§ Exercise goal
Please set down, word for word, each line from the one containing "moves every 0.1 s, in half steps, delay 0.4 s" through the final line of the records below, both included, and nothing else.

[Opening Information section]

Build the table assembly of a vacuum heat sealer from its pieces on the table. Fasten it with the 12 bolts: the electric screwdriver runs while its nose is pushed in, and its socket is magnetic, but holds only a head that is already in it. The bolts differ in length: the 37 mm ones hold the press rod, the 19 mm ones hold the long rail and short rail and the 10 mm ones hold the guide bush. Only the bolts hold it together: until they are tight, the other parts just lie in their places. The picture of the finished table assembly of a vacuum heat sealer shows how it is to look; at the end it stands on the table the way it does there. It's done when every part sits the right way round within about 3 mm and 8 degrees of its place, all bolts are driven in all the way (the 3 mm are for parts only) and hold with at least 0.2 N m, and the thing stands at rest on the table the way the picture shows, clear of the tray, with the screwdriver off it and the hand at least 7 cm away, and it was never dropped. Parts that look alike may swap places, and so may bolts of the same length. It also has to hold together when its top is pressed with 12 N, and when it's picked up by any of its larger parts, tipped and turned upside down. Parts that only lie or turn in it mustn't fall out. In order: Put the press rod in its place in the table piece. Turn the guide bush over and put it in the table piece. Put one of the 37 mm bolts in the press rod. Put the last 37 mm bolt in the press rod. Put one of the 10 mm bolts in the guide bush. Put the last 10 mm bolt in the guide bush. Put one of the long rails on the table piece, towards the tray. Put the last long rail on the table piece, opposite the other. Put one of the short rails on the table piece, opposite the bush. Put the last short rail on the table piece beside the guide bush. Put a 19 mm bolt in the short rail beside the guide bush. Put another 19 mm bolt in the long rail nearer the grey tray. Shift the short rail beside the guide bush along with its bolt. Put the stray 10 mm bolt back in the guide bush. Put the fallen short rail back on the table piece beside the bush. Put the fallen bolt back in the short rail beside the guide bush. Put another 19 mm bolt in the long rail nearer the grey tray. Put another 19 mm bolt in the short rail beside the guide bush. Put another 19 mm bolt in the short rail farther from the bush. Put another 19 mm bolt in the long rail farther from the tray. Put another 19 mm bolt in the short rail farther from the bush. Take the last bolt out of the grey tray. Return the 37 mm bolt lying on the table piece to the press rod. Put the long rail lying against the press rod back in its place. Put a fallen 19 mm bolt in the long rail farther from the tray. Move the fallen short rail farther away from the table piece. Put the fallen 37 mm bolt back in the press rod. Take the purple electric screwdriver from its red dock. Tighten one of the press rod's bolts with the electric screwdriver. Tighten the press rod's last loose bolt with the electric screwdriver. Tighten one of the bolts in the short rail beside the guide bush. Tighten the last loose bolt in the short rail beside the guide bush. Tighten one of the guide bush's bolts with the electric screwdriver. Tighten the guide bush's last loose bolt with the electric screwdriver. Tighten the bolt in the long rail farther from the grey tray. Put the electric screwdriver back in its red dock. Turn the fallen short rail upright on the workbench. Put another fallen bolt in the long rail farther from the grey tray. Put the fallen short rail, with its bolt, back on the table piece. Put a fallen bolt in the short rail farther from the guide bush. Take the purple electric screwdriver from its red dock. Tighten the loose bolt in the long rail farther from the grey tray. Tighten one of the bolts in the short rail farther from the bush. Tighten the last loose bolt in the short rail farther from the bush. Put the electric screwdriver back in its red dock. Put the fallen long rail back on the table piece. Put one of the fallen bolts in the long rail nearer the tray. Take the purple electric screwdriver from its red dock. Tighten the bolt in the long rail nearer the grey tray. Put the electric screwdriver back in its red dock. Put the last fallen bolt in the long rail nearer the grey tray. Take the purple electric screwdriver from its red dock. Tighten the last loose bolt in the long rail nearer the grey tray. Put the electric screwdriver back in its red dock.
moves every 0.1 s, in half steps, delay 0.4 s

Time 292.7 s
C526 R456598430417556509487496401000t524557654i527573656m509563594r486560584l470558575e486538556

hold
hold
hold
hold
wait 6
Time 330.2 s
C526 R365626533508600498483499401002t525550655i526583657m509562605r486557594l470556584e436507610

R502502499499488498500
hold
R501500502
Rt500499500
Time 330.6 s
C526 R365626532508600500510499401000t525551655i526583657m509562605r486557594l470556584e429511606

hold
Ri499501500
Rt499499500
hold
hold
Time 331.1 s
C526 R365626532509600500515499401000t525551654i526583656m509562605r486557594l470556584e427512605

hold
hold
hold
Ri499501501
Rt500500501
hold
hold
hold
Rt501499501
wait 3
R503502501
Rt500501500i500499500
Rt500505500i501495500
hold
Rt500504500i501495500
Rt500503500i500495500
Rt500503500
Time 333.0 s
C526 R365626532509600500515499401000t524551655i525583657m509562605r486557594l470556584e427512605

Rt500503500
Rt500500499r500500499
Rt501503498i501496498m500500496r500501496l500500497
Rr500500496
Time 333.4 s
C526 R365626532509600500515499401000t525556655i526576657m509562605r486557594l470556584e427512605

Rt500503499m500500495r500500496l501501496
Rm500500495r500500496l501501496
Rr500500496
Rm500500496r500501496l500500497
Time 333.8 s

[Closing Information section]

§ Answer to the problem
moves every 0.1 s, in half steps, delay 0.4 s

Time 292.7 s
C526 R456598430417556509487496401000t524557654i527573656m509563594r486560584l470558575e486538556

hold
hold
hold
hold
wait 6
Time 330.2 s
C526 R365626533508600498483499401002t525550655i526583657m509562605r486557594l470556584e436507610

R502502499499488498500
hold
R501500502
Rt500499500
Time 330.6 s
C526 R365626532508600500510499401000t525551655i526583657m509562605r486557594l470556584e429511606

hold
Ri499501500
Rt499499500
hold
hold
Time 331.1 s
C526 R365626532509600500515499401000t525551654i526583656m509562605r486557594l470556584e427512605

hold
hold
hold
Ri499501501
Rt500500501
hold
hold
hold
Rt501499501
wait 3
R503502501
Rt500501500i500499500
Rt500505500i501495500
hold
Rt500504500i501495500
Rt500503500i500495500
Rt500503500
Time 333.0 s
C526 R365626532509600500515499401000t524551655i525583657m509562605r486557594l470556584e427512605

Rt500503500
Rt500500499r500500499
Rt501503498i501496498m500500496r500501496l500500497
Rr500500496
Time 333.4 s
C526 R365626532509600500515499401000t525556655i526576657m509562605r486557594l470556584e427512605

Rt500503499m500500495r500500496l501501496
Rm500500495r500500496l501501496
Rr500500496
Rm500500496r500501496l500500497
Time 333.8 s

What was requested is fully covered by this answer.